Modern Dönemin Yanılgısı: İnsanların Medhine Kapılmak
Bugünün dünyasında insanlar, Allah’ın değil insanların övgüsünü kazanma peşindeler. Halbuki insanların övgüsü fani ve çoğu zaman samimiyetten uzaktır. Oysa Kur’ân’ın övdüğü kullar, çoğu zaman tanınmayan, gösterişten uzak, ihlaslı insanlardır.
İmam Şafiî şöyle demiştir:
“İnsanların seni övmesinden çok, Allah’ın seni övüp övmediğine bak.”

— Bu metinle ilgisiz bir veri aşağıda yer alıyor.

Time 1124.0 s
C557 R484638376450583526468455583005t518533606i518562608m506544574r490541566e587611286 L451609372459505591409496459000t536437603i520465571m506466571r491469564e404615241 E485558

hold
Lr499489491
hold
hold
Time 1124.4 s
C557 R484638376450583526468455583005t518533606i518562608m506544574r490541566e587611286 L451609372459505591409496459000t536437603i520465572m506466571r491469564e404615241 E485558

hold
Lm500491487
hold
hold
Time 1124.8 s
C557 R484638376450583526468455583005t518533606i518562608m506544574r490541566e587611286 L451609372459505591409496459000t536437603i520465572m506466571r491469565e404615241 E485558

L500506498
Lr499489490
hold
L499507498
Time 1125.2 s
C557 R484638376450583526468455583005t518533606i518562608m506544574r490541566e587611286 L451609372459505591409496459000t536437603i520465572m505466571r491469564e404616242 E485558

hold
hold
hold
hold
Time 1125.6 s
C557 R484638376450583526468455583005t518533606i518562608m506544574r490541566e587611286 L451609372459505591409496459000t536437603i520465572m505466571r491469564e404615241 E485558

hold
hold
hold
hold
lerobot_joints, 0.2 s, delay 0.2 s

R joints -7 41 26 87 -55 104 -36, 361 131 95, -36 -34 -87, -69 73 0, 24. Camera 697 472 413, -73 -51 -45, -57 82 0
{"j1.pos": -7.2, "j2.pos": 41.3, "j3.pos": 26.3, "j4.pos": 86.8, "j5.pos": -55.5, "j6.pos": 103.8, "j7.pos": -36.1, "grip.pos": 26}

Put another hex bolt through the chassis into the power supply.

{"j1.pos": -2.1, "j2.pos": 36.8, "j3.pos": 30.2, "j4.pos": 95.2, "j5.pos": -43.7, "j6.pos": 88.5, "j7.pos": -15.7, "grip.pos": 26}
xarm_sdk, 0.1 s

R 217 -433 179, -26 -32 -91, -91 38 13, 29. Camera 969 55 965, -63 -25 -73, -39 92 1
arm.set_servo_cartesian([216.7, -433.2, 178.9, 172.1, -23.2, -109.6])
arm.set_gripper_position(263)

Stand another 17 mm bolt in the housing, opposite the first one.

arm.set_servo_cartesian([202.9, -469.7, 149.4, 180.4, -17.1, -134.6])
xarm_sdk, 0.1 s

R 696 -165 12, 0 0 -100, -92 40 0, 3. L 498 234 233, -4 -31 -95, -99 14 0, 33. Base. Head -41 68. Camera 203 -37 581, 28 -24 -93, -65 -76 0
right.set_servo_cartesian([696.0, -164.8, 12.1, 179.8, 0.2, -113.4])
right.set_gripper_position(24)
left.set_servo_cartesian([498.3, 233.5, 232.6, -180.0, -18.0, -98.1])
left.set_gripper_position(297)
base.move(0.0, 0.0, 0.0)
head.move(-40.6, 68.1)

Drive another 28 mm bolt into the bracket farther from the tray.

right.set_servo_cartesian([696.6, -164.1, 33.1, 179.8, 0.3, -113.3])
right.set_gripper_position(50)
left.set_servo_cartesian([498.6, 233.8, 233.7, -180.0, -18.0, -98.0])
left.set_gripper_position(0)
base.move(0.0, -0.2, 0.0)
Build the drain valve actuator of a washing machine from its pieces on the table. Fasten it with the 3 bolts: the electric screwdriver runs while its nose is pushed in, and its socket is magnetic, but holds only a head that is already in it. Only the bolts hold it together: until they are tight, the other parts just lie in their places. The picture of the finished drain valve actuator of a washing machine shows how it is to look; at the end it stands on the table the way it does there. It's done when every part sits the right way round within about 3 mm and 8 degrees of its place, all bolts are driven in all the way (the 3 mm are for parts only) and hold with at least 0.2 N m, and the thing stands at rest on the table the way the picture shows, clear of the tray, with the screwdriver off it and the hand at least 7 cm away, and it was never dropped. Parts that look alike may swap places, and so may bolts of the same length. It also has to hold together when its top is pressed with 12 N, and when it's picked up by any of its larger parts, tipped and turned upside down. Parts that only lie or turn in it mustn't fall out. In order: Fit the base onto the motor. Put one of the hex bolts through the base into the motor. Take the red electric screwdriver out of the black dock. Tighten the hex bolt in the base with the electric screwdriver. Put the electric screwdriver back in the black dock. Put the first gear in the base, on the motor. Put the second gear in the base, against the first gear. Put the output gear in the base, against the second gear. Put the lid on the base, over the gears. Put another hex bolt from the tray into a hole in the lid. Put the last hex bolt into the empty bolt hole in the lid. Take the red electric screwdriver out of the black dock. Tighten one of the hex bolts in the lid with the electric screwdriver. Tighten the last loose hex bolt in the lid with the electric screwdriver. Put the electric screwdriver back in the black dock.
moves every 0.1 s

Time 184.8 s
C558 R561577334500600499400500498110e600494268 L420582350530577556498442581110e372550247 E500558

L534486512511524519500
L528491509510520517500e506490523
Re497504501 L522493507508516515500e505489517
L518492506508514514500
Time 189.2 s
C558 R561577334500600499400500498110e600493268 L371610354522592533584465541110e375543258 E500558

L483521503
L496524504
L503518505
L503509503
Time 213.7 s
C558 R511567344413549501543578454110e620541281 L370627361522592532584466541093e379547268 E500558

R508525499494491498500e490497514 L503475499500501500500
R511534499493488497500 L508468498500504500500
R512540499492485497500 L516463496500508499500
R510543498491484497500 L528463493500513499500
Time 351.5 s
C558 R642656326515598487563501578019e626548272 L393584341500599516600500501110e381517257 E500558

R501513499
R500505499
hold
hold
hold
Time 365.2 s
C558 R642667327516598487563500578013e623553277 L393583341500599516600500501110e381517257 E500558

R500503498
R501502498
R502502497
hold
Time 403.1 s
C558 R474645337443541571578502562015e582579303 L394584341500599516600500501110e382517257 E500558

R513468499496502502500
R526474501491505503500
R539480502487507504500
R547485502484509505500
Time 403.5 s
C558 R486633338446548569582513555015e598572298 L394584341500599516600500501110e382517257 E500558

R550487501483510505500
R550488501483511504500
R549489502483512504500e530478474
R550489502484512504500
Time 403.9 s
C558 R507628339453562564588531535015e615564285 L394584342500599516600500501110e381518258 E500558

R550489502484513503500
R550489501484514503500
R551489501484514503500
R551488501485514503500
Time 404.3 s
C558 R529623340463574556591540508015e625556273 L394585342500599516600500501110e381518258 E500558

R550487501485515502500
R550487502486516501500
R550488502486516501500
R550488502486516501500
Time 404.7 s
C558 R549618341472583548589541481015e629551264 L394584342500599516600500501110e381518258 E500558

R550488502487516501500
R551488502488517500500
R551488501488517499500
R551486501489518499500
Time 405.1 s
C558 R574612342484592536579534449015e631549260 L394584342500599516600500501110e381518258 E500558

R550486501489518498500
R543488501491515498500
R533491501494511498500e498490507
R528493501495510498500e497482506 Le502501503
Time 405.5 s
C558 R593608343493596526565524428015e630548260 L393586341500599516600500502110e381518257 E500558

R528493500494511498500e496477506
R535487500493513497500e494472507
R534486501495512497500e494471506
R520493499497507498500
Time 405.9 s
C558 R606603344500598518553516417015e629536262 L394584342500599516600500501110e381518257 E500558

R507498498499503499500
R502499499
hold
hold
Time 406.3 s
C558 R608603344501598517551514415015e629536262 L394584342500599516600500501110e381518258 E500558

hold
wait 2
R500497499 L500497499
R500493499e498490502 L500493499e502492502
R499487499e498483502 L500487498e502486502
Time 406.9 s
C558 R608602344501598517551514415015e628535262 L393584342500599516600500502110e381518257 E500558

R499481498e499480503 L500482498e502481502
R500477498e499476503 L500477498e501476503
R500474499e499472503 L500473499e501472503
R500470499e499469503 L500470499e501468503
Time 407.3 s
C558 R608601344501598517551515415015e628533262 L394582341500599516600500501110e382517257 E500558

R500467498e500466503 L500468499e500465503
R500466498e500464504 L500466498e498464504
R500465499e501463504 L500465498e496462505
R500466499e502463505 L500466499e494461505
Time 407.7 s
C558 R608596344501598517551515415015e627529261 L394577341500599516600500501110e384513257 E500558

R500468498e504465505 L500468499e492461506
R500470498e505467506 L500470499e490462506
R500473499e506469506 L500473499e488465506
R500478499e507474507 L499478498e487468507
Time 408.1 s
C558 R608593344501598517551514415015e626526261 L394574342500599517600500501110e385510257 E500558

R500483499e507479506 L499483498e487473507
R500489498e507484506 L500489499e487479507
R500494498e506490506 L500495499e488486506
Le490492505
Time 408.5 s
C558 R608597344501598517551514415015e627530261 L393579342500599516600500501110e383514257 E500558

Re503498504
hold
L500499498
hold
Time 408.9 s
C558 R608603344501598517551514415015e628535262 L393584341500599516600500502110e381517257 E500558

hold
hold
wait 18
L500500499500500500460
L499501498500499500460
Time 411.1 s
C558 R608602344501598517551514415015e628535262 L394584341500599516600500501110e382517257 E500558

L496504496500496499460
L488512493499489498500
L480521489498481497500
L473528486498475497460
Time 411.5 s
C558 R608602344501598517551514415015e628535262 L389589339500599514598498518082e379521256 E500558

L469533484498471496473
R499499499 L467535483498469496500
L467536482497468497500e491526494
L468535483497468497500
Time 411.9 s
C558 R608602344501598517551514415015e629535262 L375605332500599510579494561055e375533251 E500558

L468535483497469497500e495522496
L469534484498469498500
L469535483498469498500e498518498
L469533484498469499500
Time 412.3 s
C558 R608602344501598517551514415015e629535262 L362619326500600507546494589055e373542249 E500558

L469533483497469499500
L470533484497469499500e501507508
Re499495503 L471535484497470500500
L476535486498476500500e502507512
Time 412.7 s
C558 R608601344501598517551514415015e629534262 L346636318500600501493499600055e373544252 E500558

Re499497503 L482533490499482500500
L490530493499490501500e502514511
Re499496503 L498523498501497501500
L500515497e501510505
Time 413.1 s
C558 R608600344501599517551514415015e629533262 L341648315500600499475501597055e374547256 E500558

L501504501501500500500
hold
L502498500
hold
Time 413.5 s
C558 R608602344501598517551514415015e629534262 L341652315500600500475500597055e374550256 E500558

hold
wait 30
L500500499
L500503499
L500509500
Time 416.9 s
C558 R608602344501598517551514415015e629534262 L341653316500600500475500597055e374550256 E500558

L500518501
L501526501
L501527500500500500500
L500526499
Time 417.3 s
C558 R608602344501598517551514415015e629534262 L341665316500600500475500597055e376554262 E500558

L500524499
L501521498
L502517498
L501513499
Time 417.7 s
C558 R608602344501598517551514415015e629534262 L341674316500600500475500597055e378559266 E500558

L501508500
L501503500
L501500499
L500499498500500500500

Medhedilen Hayat, Hesap Günü İçin En Büyük Sermayedir
Kıyamet günü nice insanlar vardır ki dünyada alkışlanmış ama Allah katında hiçbir değeri yoktur. Ve nice insanlar vardır ki dünyada tanınmamış, fakat Allah onları meleklerine övdürmüştür. Kur’ân’ın medihleri, işte bu ilahi terazinin nasıl çalıştığını gösterir.
Sonuç ve Hikmetli Mesaj:
Kur’ân’da medhedilen kullar, hem geçmişin yıldızları hem de geleceğin rehberleridir. Onlar övüldüler çünkü sabrettiler, infak ettiler, ihlasla yaşadılar ve Allah’a tevekkül ettiler. Kur’ân’ın medihlerini okumak yetmez; onları yaşamak gerekir. Zira gerçek değer, Allah’ın takdiridir; insanın değil.
Özet:
Kur’ân-ı Kerîm’de geçen medih (övme) ayetleri, insanlığa örnek olacak şahsiyetleri ve vasıfları ön plana çıkarır. Bu övgüler, iman, ihlas, sabır, takva, infak gibi yüksek ahlaki değerlere sahip olan kulları tanıtır ve onların izinden gidilmesi gerektiğini bildirir. Allah’ın övgüsü, fanilerin takdirinden üstündür. Bu sebeple müminin hedefi, Allah’ın razı olacağı bir hayat sürmek ve kıyamet günü ilahi övgüye mazhar olmaktır.